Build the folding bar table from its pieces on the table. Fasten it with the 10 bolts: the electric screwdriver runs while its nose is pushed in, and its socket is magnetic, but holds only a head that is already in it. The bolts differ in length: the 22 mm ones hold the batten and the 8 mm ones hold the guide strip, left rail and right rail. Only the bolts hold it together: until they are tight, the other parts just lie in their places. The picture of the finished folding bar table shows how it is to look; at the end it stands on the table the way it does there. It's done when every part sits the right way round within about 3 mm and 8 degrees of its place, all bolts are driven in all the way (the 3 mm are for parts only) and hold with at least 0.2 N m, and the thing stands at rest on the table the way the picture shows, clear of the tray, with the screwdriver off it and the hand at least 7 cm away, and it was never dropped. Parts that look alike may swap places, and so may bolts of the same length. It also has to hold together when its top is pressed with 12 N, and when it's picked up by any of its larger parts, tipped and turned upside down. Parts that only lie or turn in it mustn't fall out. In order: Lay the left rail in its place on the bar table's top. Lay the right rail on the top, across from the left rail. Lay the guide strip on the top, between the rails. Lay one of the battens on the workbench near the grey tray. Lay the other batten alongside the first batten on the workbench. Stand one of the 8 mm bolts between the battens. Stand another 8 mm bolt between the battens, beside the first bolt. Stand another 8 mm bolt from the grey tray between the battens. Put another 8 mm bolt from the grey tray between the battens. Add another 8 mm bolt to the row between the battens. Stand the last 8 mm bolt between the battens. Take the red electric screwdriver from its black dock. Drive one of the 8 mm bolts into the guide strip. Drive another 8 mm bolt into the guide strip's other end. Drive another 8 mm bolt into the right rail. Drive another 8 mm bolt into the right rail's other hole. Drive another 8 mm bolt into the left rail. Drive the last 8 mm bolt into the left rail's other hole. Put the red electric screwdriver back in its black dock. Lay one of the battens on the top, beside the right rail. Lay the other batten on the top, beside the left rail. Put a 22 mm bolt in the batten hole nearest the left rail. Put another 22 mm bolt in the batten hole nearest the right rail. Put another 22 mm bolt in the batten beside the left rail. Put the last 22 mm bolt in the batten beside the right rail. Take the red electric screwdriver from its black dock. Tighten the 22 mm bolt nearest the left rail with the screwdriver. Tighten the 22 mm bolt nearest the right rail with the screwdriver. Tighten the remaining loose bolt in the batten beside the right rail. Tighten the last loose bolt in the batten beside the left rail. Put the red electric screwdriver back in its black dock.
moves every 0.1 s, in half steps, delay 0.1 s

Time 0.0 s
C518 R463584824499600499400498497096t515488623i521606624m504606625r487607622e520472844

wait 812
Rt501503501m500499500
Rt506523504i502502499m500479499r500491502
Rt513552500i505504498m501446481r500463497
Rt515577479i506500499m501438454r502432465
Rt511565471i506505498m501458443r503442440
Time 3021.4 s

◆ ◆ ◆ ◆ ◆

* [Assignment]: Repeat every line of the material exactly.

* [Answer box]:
Build the folding bar table from its pieces on the table. Fasten it with the 10 bolts: the electric screwdriver runs while its nose is pushed in, and its socket is magnetic, but holds only a head that is already in it. The bolts differ in length: the 22 mm ones hold the batten and the 8 mm ones hold the guide strip, left rail and right rail. Only the bolts hold it together: until they are tight, the other parts just lie in their places. The picture of the finished folding bar table shows how it is to look; at the end it stands on the table the way it does there. It's done when every part sits the right way round within about 3 mm and 8 degrees of its place, all bolts are driven in all the way (the 3 mm are for parts only) and hold with at least 0.2 N m, and the thing stands at rest on the table the way the picture shows, clear of the tray, with the screwdriver off it and the hand at least 7 cm away, and it was never dropped. Parts that look alike may swap places, and so may bolts of the same length. It also has to hold together when its top is pressed with 12 N, and when it's picked up by any of its larger parts, tipped and turned upside down. Parts that only lie or turn in it mustn't fall out. In order: Lay the left rail in its place on the bar table's top. Lay the right rail on the top, across from the left rail. Lay the guide strip on the top, between the rails. Lay one of the battens on the workbench near the grey tray. Lay the other batten alongside the first batten on the workbench. Stand one of the 8 mm bolts between the battens. Stand another 8 mm bolt between the battens, beside the first bolt. Stand another 8 mm bolt from the grey tray between the battens. Put another 8 mm bolt from the grey tray between the battens. Add another 8 mm bolt to the row between the battens. Stand the last 8 mm bolt between the battens. Take the red electric screwdriver from its black dock. Drive one of the 8 mm bolts into the guide strip. Drive another 8 mm bolt into the guide strip's other end. Drive another 8 mm bolt into the right rail. Drive another 8 mm bolt into the right rail's other hole. Drive another 8 mm bolt into the left rail. Drive the last 8 mm bolt into the left rail's other hole. Put the red electric screwdriver back in its black dock. Lay one of the battens on the top, beside the right rail. Lay the other batten on the top, beside the left rail. Put a 22 mm bolt in the batten hole nearest the left rail. Put another 22 mm bolt in the batten hole nearest the right rail. Put another 22 mm bolt in the batten beside the left rail. Put the last 22 mm bolt in the batten beside the right rail. Take the red electric screwdriver from its black dock. Tighten the 22 mm bolt nearest the left rail with the screwdriver. Tighten the 22 mm bolt nearest the right rail with the screwdriver. Tighten the remaining loose bolt in the batten beside the right rail. Tighten the last loose bolt in the batten beside the left rail. Put the red electric screwdriver back in its black dock.
moves every 0.1 s, in half steps, delay 0.1 s

Time 0.0 s
C518 R463584824499600499400498497096t515488623i521606624m504606625r487607622e520472844

wait 812
Rt501503501m500499500
Rt506523504i502502499m500479499r500491502
Rt513552500i505504498m501446481r500463497
Rt515577479i506500499m501438454r502432465
Rt511565471i506505498m501458443r503442440
Time 3021.4 s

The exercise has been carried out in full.